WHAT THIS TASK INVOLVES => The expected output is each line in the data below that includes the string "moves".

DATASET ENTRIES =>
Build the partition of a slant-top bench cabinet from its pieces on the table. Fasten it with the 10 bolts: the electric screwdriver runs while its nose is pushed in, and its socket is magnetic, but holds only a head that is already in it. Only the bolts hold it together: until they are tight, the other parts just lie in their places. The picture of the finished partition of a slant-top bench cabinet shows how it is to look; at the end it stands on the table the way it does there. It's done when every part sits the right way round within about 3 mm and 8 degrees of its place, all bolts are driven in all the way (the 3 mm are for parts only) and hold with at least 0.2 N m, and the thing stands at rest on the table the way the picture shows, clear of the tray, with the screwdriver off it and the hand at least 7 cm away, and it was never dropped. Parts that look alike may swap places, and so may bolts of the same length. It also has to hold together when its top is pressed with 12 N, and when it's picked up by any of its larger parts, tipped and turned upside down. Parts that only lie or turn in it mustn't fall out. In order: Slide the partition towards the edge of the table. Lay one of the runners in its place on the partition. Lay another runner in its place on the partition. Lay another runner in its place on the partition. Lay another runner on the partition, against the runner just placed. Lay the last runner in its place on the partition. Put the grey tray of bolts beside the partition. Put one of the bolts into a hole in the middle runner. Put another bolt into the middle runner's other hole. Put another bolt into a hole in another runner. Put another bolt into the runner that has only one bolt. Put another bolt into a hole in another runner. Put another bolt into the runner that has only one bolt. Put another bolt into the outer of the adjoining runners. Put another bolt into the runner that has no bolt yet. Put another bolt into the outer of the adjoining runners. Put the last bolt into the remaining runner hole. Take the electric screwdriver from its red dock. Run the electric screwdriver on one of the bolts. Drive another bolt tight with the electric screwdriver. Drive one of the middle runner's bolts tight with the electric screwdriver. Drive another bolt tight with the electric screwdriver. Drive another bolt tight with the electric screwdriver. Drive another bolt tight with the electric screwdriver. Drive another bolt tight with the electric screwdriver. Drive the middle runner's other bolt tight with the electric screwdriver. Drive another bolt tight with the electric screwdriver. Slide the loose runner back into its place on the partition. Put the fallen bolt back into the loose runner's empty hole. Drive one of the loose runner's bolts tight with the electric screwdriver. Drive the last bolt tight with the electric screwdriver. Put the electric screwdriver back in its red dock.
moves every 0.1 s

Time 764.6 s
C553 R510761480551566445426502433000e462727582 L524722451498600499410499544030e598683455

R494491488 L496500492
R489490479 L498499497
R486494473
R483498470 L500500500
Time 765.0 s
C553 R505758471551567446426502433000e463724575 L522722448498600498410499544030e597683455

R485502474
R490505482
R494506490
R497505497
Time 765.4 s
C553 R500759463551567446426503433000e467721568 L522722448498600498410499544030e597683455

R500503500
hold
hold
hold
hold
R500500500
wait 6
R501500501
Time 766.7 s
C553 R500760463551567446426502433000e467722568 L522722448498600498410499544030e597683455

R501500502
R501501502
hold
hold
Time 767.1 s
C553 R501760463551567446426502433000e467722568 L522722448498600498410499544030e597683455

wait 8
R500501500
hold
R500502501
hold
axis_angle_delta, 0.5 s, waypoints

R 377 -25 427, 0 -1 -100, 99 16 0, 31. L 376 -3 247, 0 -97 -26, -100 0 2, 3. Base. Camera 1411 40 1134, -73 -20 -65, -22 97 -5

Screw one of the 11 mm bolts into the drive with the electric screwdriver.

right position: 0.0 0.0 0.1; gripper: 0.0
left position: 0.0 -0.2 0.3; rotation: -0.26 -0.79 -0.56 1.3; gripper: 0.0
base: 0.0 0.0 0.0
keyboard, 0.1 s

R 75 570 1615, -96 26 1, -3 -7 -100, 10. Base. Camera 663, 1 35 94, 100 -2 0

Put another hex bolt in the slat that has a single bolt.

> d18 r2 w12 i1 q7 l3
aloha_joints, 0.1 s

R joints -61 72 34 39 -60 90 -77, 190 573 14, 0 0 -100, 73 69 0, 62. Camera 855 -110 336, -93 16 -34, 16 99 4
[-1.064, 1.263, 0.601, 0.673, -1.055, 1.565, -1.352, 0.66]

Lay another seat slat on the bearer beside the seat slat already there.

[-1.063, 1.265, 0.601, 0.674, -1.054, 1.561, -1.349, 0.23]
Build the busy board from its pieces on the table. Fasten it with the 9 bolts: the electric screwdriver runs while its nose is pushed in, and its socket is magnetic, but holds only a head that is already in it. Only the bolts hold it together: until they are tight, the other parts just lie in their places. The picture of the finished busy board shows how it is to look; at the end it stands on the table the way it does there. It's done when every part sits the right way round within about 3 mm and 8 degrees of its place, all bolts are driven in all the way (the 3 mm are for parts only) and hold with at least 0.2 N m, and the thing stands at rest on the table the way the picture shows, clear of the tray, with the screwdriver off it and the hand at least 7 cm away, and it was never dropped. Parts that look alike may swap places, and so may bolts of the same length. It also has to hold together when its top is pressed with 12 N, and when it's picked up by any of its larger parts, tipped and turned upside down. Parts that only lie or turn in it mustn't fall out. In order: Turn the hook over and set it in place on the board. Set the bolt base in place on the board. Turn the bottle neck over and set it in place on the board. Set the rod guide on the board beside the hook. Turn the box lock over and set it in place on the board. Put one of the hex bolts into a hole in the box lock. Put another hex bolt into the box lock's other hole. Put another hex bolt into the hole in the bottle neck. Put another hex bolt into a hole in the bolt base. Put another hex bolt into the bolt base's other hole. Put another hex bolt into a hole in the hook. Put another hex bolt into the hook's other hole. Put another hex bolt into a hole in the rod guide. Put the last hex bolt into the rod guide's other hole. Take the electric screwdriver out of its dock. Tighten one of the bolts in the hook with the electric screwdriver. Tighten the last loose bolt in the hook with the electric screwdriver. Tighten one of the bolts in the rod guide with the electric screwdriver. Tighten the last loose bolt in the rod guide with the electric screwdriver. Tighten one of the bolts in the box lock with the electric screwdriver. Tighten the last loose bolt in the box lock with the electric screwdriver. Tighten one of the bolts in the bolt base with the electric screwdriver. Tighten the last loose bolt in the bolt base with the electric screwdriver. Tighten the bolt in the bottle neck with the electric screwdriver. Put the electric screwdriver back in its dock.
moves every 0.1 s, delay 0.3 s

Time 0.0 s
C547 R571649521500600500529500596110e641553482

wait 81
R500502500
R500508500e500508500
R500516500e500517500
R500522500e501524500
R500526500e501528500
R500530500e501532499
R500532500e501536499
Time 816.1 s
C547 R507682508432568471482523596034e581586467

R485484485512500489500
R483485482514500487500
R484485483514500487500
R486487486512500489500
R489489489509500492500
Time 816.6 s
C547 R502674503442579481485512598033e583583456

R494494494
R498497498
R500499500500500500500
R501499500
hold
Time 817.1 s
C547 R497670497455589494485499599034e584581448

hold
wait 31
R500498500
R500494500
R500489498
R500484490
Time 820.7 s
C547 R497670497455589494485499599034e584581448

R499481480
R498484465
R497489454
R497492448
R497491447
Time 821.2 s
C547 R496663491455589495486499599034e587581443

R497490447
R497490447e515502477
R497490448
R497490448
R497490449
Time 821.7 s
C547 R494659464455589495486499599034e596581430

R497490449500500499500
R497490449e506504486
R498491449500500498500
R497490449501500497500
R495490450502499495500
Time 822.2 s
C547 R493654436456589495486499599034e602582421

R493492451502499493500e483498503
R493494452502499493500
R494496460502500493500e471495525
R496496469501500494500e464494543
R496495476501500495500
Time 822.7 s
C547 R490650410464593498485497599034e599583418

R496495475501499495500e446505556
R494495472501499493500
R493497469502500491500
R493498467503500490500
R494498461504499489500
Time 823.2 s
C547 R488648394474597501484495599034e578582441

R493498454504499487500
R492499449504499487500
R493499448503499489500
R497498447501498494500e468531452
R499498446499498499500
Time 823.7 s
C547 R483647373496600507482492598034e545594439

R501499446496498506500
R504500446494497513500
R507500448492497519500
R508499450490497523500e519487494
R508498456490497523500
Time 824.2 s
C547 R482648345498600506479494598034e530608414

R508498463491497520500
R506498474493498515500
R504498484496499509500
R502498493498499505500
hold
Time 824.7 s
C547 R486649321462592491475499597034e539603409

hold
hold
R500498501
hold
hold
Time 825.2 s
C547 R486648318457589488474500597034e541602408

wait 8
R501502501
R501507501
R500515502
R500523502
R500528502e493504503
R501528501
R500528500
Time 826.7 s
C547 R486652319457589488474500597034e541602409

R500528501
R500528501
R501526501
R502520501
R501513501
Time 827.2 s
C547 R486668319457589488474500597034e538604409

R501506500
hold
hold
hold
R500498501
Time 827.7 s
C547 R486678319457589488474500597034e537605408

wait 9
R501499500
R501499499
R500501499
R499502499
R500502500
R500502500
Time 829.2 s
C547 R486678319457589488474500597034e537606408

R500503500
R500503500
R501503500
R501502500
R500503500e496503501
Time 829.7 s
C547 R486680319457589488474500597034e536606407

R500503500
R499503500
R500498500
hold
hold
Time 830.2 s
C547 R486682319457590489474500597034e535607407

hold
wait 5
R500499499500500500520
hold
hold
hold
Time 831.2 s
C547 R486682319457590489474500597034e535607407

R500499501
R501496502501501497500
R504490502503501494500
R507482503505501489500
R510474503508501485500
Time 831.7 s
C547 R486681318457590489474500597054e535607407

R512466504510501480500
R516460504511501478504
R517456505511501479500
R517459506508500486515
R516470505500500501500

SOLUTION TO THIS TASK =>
moves every 0.1 s
moves every 0.1 s, delay 0.3 s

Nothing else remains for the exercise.